Transit-Specific Debugging & Troubleshooting
Chunked parsing introduces edge cases unique to fare reconciliation. Use the following diagnostic matrix when pipeline anomalies occur:
| Symptom | Root cause | Resolution |
|---|---|---|
| Journey fragmentation | Entry/exit taps split across chunk boundaries | Carry a stateful buffer holding the last events per card_id into the next chunk before applying any Transfer Window Logic so a paired tap-out is never orphaned. |
| Validator clock skew | timestamp drifts >30s across devices |
Normalize with pd.to_datetime(..., utc=True), then apply a rolling median offset per device_id before aggregation. |
| Sudden OOM spikes | object dtype fallback on malformed strings |
Enforce dtype=DTYPE_MAP at parse time and set on_bad_lines="warn" (or "skip") so corrupted rows cannot force a type upcast. |
| Duplicate revenue inflation | Network retries replaying identical tap logs | Deduplicate on ["card_id", "timestamp", "device_id"] inside _validate_and_normalize, as shown above. |
Quick diagnostic commands
# Profile allocation during ingestion (-X tracemalloc enables the tracer).
python -X tracemalloc -c "from pathlib import Path; from script import ingest_fare_csv; ingest_fare_csv(Path('test.csv'))"
# Verify Parquet schema consistency after ingestion.
duckdb -c "DESCRIBE SELECT * FROM parquet_scan('parquet_sink/afc_normalized/*.parquet');"
Integration Note
This tuning task feeds the broader CSV Batch Parsing Workflows stage: the checksummed Parquet partitions it emits become the input for schema enforcement in Implementing Pydantic Models for AFC Event Streams, where each normalized row is promoted to a validated event model.
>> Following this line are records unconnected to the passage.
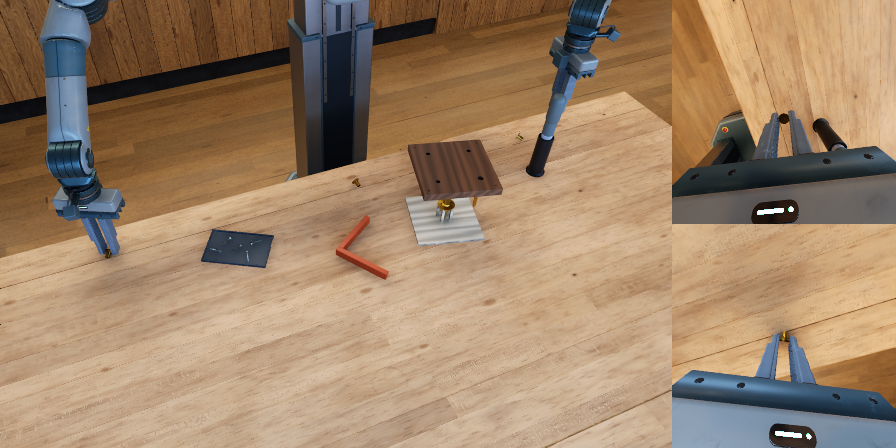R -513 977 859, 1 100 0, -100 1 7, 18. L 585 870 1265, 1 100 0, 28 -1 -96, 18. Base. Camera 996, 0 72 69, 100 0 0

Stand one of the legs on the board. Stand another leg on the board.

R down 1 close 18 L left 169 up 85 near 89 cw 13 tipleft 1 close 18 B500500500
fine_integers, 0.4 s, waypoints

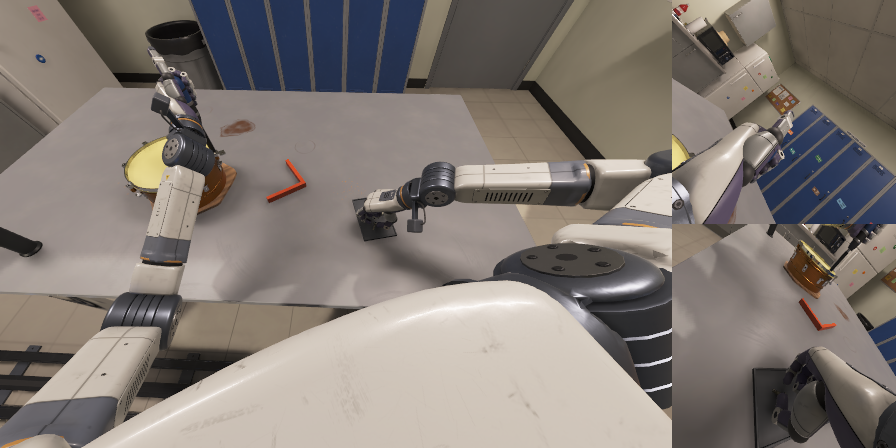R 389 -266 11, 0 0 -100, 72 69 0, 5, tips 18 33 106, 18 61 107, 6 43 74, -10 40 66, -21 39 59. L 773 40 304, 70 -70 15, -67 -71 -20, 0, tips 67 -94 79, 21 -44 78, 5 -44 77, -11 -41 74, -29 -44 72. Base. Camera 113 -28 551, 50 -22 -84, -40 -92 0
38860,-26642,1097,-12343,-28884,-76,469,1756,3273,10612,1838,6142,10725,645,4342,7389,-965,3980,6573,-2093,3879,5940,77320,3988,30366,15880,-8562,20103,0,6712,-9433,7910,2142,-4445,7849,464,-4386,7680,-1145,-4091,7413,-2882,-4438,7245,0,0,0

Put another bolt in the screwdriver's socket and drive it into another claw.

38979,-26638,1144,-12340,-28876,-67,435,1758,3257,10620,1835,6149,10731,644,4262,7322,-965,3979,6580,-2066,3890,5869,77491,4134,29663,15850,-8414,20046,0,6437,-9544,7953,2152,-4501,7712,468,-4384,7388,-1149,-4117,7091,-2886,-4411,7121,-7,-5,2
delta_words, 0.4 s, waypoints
Align chunk boundaries to transactional windows (hourly or shift-based) so multi-tap journey reconstruction stays intact, and wrap the synchronous pandas loop in an asyncio-compatible executor when it must run alongside concurrent GTFS-RT Realtime Sync updates without blocking the event loop.
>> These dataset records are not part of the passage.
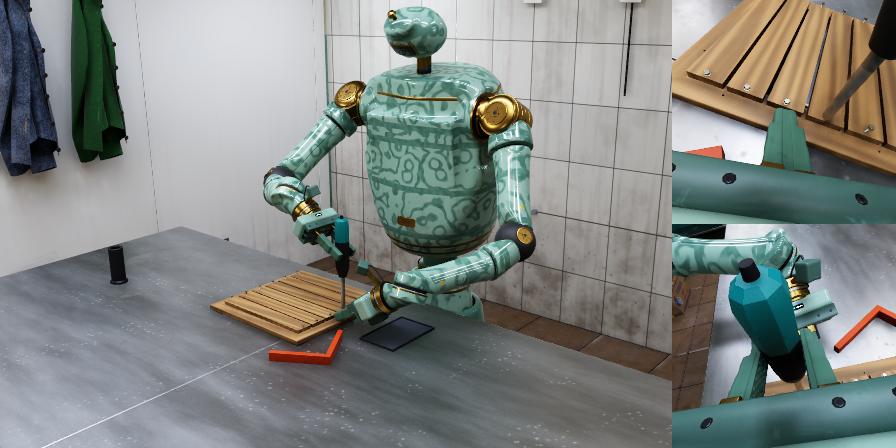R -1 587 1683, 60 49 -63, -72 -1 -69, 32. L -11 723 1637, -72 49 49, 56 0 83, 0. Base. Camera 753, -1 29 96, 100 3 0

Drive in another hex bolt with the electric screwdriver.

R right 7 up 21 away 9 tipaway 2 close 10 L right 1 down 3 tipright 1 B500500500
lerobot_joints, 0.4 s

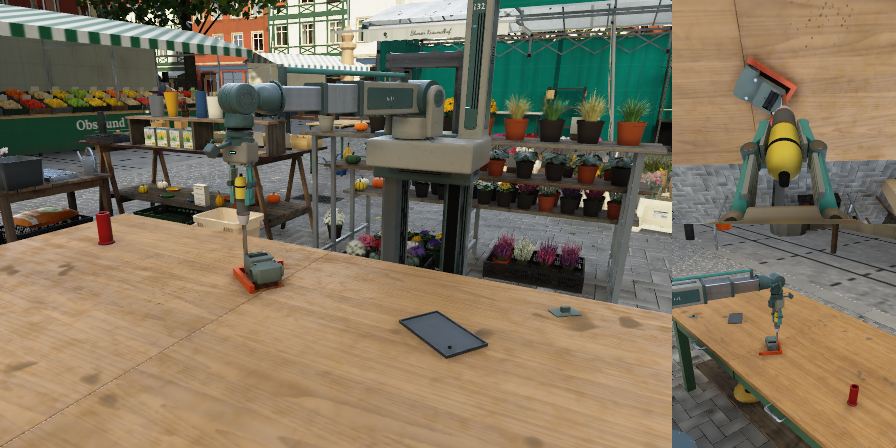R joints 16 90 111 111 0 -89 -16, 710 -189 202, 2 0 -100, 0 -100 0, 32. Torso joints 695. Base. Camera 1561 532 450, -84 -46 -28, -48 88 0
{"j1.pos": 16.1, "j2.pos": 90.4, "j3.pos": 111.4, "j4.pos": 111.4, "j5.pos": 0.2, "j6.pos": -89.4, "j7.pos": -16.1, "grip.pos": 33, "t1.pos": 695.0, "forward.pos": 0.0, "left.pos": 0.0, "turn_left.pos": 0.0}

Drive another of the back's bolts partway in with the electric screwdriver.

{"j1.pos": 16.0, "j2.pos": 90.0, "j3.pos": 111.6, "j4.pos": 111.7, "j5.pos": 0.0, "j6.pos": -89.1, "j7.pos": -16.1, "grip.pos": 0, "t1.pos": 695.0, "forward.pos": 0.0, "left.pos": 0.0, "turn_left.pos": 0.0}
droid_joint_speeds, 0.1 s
Frequently Asked Questions
Is there a single "best" chunksize for a 10M-row fare file?
No — the optimum is a function of worker RAM, mean row width, and how many reconciliation jobs share the box. 100_000 is a sound default on a 16–32 GB node, but treat it as a starting point: estimate the peak resident set from the sizing formula above, then benchmark [50_000, 100_000, 200_000, 500_000] while tracking RSS and wall time. Once categories and Int64/Int32 dtypes are enforced, larger chunks become affordable because the per-row overhead multiplier drops.
Why not just raise chunksize until the file fits in one read?
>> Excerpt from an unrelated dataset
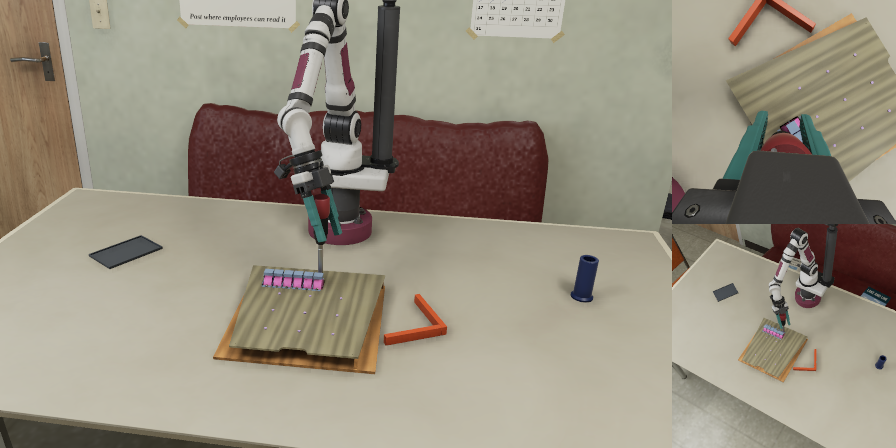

Because the whole point of streaming is bounded, predictable memory. One giant read makes peak RSS scale with file size, so a vendor sending a 14M-row day instead of 10M silently pushes you into an OOM kill mid-settlement. A fixed chunksize decouples memory from file size: the batch takes longer on a bigger file but never exceeds its ceiling, which is exactly the guarantee an overnight SLA needs.
Can I store the fare amount as float32 to save memory per chunk?
No. Binary floats cannot represent most decimal fares exactly, and rounding drift compounds across millions of rows into a settlement total no auditor will accept. Carry money as Int64 minor units (amount_cents); it is money-safe, reproducible across reprocessing, and the memory difference versus float32 is negligible next to the categorical string columns.
How do I stop a paired tap-out being split across two chunks?
Keep a small stateful buffer keyed by card_id that carries a chunk’s trailing open taps forward, and defer any journey pairing until the matching event arrives — never pair within a single chunk in isolation. This is the same boundary problem that Transfer Window Logic solves at the rule layer; the parser’s only job is to make sure no event is dropped as a chunk boundary passes over it.